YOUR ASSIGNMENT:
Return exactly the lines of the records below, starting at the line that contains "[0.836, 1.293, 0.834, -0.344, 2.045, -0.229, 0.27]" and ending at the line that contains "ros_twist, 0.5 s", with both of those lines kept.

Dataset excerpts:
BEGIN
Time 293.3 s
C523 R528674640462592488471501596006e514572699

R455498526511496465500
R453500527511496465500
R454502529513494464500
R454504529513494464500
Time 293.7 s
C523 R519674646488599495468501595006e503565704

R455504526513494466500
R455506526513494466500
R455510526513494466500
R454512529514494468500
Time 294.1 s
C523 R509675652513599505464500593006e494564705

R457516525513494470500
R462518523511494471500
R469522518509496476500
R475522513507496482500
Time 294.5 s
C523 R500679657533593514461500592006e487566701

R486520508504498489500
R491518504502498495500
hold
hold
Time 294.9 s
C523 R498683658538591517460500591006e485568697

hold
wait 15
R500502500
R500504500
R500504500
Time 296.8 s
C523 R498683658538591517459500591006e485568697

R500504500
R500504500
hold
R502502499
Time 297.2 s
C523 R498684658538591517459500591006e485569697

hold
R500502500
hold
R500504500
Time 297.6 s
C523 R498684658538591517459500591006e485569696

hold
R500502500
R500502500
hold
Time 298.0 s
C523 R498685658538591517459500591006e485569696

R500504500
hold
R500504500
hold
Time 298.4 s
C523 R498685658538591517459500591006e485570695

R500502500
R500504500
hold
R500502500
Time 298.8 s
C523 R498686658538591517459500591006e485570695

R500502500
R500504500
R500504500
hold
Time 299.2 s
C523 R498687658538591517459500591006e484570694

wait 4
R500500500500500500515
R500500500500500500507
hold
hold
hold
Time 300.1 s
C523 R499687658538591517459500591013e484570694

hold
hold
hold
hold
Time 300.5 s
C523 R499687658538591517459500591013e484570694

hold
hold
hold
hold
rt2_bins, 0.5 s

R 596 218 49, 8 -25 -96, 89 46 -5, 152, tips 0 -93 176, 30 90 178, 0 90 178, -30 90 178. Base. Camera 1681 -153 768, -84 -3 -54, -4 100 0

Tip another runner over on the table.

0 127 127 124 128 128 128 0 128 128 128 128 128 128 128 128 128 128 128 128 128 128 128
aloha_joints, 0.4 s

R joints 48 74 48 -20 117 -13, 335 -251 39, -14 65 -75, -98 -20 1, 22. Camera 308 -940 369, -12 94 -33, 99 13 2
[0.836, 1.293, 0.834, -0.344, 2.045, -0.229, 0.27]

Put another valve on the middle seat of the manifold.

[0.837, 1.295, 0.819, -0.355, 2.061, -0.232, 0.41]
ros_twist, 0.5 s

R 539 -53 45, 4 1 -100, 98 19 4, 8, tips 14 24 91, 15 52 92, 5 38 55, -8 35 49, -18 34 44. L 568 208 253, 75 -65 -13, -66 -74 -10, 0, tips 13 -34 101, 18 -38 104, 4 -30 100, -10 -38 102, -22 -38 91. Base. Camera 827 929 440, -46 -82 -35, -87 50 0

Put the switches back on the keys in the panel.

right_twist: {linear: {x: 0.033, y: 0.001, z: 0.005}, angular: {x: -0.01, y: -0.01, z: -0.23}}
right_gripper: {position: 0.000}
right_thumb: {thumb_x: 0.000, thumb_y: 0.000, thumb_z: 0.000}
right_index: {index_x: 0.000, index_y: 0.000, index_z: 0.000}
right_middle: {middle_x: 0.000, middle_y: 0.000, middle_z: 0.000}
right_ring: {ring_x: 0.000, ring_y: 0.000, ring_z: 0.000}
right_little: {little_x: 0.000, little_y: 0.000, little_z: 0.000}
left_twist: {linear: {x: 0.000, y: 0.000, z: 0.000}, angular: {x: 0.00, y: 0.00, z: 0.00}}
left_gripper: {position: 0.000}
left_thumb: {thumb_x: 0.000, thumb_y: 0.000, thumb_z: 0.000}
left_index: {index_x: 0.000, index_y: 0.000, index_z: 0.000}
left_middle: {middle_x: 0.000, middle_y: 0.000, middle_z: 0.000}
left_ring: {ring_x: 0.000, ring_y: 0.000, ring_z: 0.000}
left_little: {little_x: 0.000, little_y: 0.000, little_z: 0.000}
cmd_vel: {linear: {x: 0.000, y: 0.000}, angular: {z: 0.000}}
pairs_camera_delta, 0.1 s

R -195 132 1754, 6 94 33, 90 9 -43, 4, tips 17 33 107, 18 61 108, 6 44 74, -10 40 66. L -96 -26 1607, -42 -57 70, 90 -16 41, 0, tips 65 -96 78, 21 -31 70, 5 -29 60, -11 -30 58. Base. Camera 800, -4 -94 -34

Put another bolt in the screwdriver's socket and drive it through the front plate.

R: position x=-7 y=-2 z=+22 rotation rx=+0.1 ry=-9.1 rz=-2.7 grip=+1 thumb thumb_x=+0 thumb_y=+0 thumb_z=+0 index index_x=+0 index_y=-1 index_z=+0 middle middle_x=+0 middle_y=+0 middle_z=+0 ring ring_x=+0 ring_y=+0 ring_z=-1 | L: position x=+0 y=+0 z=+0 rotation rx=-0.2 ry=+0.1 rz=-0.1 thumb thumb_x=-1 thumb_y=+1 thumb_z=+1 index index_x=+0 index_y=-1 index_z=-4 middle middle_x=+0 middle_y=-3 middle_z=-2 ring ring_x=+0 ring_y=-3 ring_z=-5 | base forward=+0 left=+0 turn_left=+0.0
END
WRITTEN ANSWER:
[0.836, 1.293, 0.834, -0.344, 2.045, -0.229, 0.27]

Put another valve on the middle seat of the manifold.

[0.837, 1.295, 0.819, -0.355, 2.061, -0.232, 0.41]
ros_twist, 0.5 s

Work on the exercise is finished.